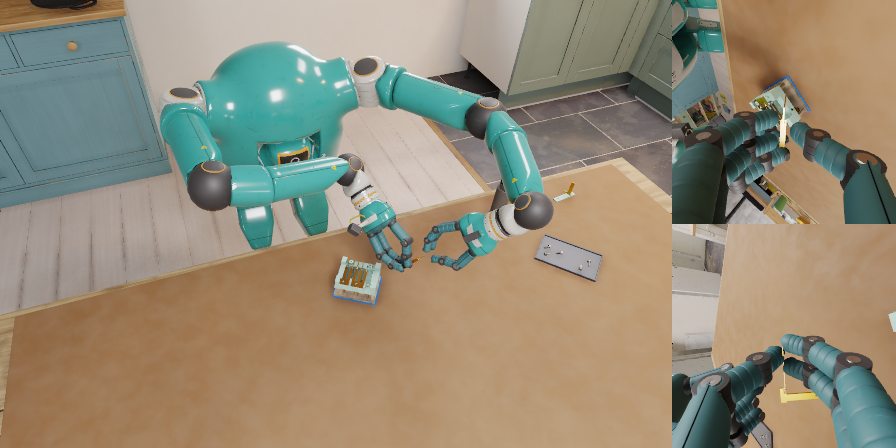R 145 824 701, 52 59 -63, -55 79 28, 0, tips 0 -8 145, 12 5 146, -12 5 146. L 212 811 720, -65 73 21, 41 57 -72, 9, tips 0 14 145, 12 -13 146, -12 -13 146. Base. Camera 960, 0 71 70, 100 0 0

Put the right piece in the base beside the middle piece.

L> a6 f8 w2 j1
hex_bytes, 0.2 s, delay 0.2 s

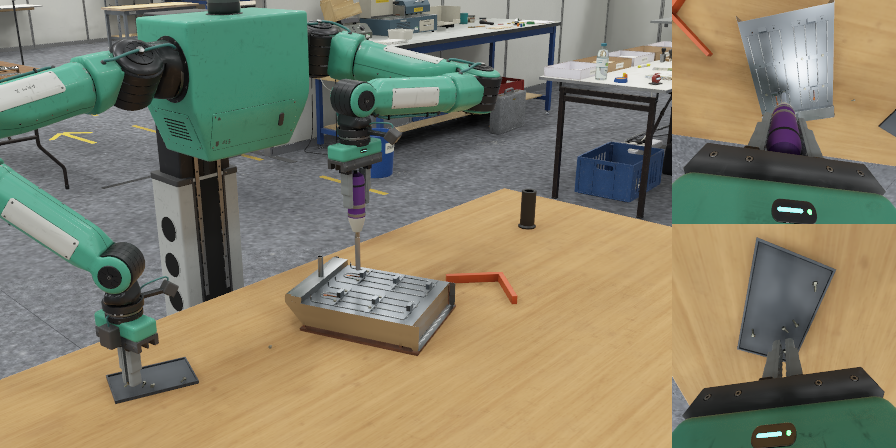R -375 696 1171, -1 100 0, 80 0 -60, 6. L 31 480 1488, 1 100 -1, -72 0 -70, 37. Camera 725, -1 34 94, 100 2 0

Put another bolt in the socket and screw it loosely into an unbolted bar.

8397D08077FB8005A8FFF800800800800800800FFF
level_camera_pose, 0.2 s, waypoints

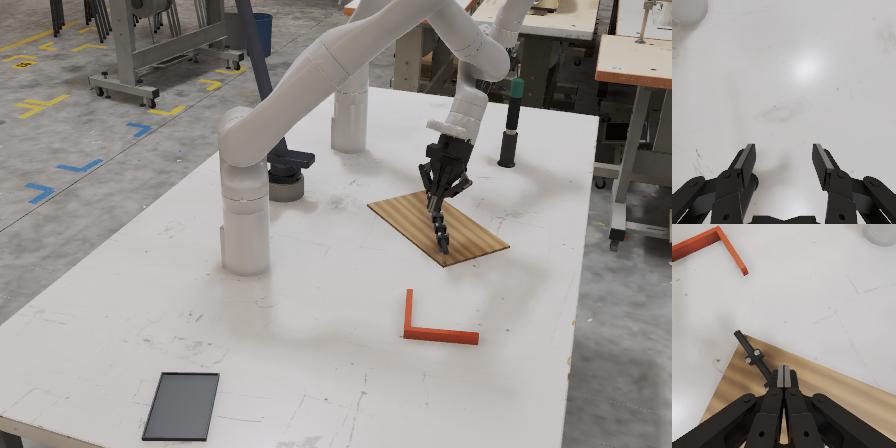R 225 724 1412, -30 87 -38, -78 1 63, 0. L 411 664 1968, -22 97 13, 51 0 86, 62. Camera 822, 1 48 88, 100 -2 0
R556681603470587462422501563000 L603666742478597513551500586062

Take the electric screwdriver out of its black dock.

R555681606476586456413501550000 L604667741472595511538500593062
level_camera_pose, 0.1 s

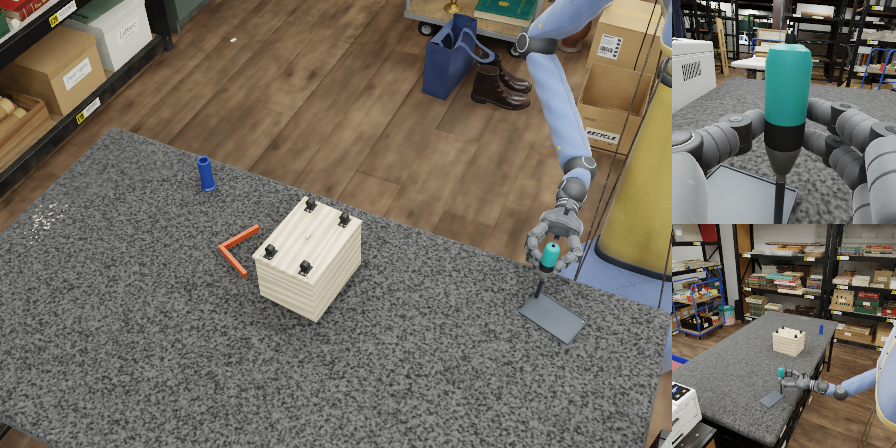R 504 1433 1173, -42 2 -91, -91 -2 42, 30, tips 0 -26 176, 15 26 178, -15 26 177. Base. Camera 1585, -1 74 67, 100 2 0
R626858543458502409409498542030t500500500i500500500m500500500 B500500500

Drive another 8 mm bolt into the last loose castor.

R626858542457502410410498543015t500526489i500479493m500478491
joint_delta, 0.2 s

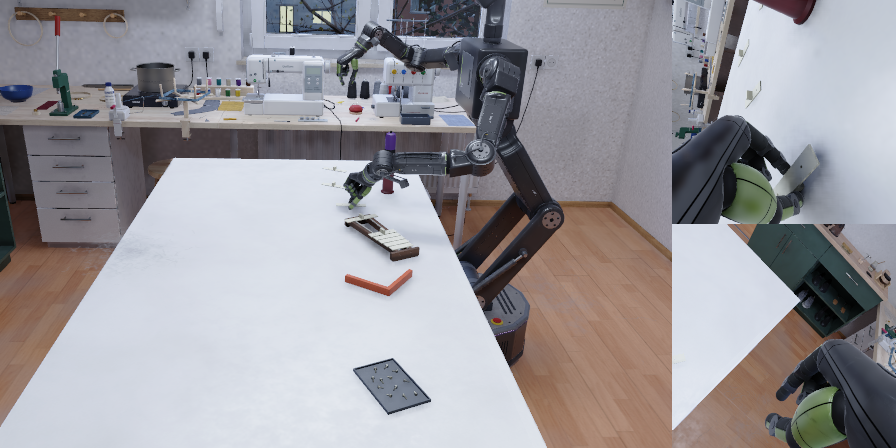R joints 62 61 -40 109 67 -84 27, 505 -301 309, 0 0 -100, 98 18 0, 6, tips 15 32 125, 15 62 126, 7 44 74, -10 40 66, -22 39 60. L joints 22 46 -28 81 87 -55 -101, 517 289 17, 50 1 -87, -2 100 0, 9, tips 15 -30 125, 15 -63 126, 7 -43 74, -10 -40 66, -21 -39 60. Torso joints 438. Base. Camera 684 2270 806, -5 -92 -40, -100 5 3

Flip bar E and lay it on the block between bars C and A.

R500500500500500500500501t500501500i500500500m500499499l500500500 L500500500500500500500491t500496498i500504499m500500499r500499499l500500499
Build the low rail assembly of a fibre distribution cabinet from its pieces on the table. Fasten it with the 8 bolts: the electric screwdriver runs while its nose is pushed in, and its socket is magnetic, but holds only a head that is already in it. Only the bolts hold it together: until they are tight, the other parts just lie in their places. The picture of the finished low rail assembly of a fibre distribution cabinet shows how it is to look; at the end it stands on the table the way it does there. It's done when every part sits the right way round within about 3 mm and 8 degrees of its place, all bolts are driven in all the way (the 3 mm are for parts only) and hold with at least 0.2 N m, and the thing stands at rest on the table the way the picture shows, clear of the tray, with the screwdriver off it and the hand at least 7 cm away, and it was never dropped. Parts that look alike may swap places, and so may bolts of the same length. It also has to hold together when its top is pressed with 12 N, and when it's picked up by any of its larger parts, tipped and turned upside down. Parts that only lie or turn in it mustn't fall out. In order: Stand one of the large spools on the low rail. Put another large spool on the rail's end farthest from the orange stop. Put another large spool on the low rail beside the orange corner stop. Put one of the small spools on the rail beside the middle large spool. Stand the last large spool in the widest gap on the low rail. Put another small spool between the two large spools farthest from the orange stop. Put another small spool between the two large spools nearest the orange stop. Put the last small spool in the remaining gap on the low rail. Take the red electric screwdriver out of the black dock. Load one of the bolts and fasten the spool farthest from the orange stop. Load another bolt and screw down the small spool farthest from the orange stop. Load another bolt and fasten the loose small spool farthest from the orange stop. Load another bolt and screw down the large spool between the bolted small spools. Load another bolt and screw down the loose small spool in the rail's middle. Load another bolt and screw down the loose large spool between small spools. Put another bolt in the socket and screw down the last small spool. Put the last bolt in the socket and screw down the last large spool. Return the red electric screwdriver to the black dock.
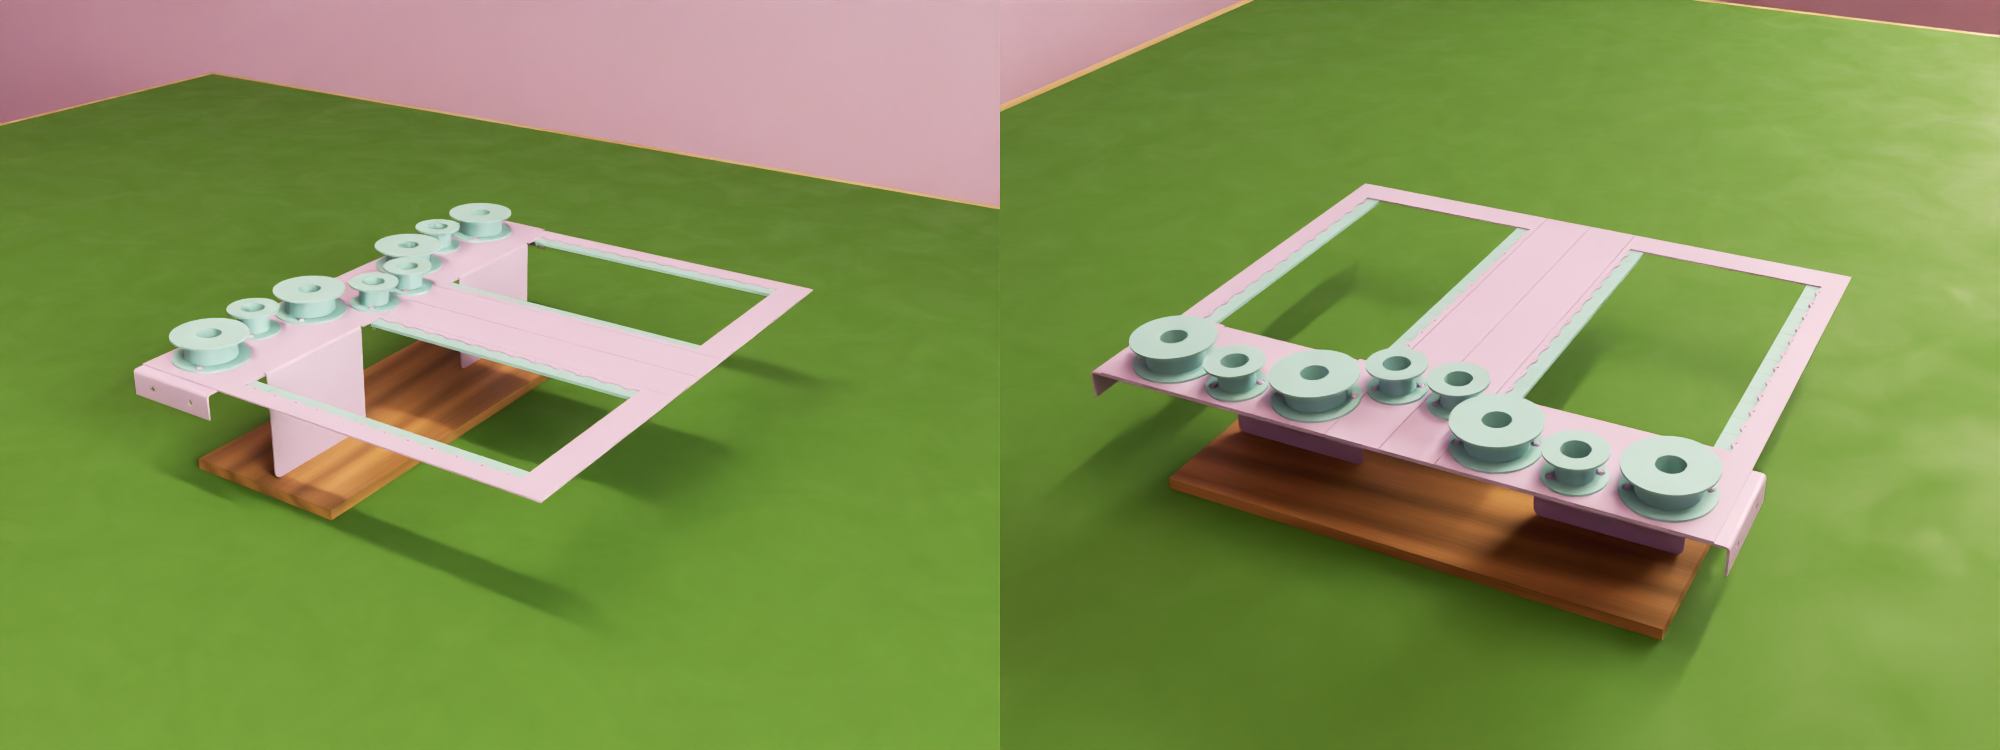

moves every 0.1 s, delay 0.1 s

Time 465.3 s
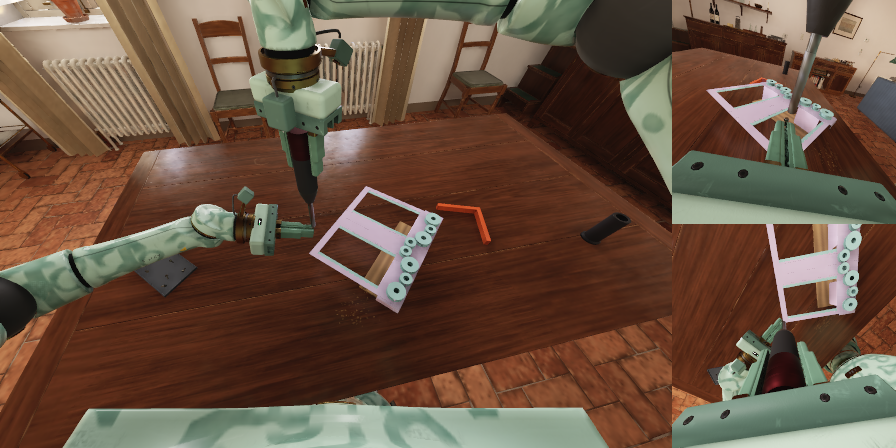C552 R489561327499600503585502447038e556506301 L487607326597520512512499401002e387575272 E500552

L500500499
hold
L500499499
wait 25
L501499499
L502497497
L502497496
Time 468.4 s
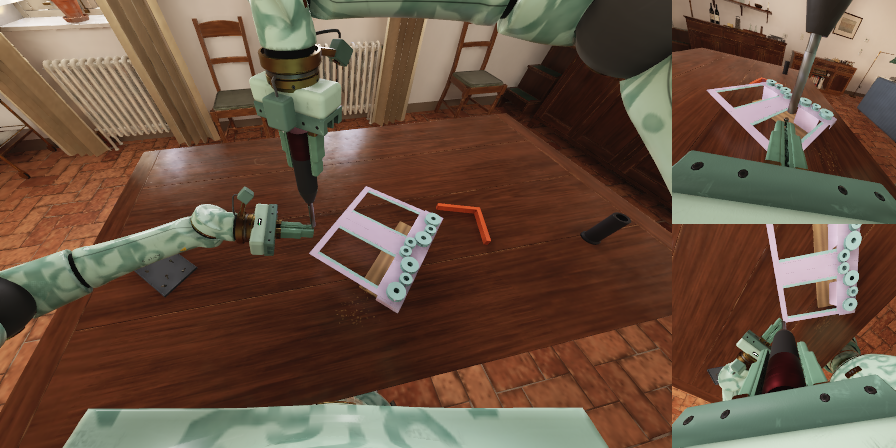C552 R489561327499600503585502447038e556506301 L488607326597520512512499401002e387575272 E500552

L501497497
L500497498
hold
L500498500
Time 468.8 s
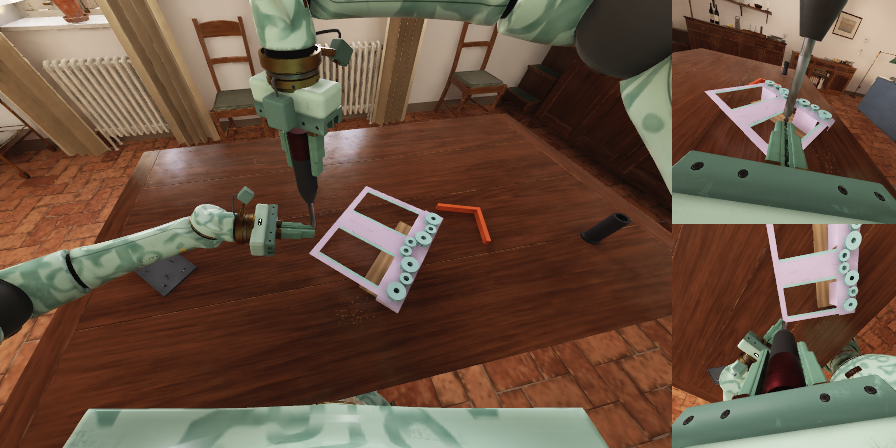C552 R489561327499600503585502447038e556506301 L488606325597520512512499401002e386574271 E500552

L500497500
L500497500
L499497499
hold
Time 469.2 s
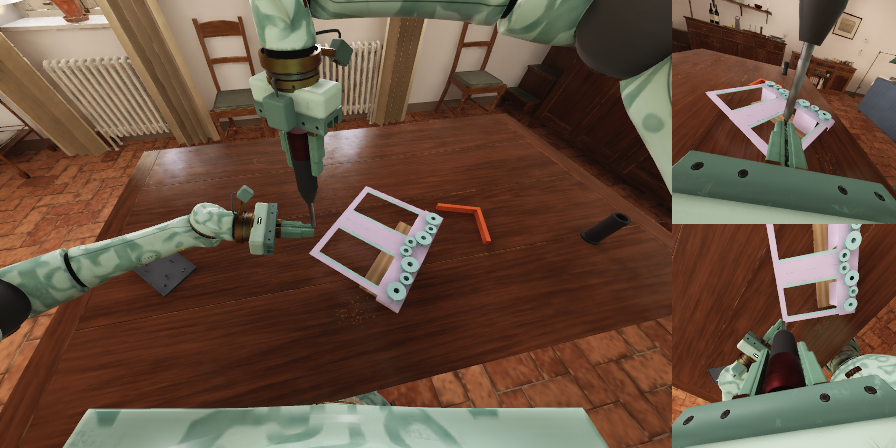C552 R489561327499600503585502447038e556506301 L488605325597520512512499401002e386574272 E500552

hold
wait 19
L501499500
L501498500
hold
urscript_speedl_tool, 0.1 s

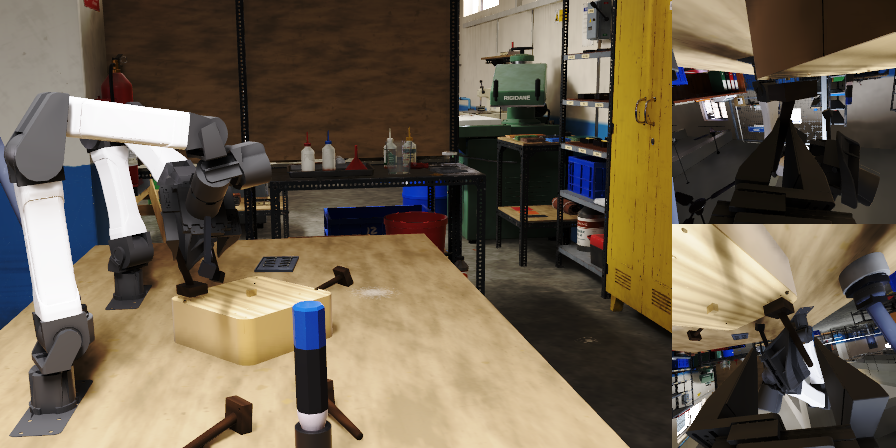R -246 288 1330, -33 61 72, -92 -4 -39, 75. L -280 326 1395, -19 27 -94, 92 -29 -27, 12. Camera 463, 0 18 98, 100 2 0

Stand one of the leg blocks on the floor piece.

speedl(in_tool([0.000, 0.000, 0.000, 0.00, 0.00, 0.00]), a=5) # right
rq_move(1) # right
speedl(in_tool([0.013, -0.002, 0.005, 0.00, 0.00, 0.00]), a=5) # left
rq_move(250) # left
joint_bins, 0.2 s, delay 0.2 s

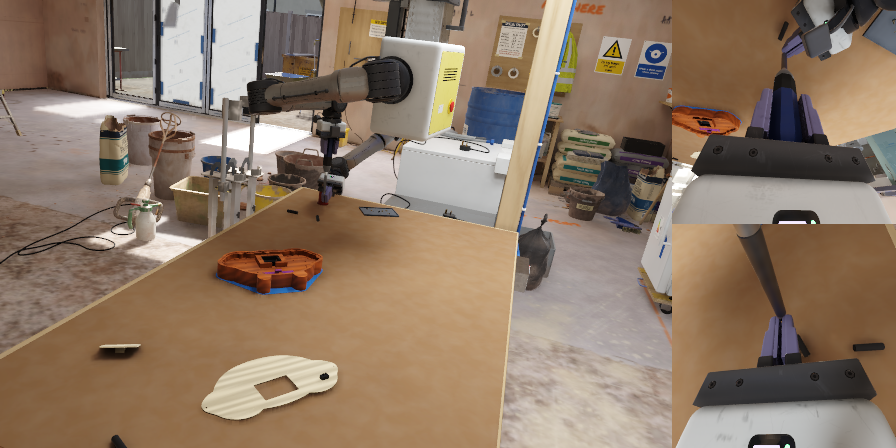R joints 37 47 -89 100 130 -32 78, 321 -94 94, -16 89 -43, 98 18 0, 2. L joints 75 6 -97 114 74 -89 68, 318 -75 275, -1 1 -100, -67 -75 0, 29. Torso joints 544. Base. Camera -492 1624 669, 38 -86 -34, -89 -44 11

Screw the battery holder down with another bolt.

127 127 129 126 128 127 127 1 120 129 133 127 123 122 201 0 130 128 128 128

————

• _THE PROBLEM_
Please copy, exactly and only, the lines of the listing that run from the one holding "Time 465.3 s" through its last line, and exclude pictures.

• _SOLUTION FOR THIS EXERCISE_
Time 465.3 s
C552 R489561327499600503585502447038e556506301 L487607326597520512512499401002e387575272 E500552

L500500499
hold
L500499499
wait 25
L501499499
L502497497
L502497496
Time 468.4 s
C552 R489561327499600503585502447038e556506301 L488607326597520512512499401002e387575272 E500552

L501497497
L500497498
hold
L500498500
Time 468.8 s
C552 R489561327499600503585502447038e556506301 L488606325597520512512499401002e386574271 E500552

L500497500
L500497500
L499497499
hold
Time 469.2 s
C552 R489561327499600503585502447038e556506301 L488605325597520512512499401002e386574272 E500552

hold
wait 19
L501499500
L501498500
hold
urscript_speedl_tool, 0.1 s

R -246 288 1330, -33 61 72, -92 -4 -39, 75. L -280 326 1395, -19 27 -94, 92 -29 -27, 12. Camera 463, 0 18 98, 100 2 0

Stand one of the leg blocks on the floor piece.

speedl(in_tool([0.000, 0.000, 0.000, 0.00, 0.00, 0.00]), a=5) # right
rq_move(1) # right
speedl(in_tool([0.013, -0.002, 0.005, 0.00, 0.00, 0.00]), a=5) # left
rq_move(250) # left
joint_bins, 0.2 s, delay 0.2 s

R joints 37 47 -89 100 130 -32 78, 321 -94 94, -16 89 -43, 98 18 0, 2. L joints 75 6 -97 114 74 -89 68, 318 -75 275, -1 1 -100, -67 -75 0, 29. Torso joints 544. Base. Camera -492 1624 669, 38 -86 -34, -89 -44 11

Screw the battery holder down with another bolt.

127 127 129 126 128 127 127 1 120 129 133 127 123 122 201 0 130 128 128 128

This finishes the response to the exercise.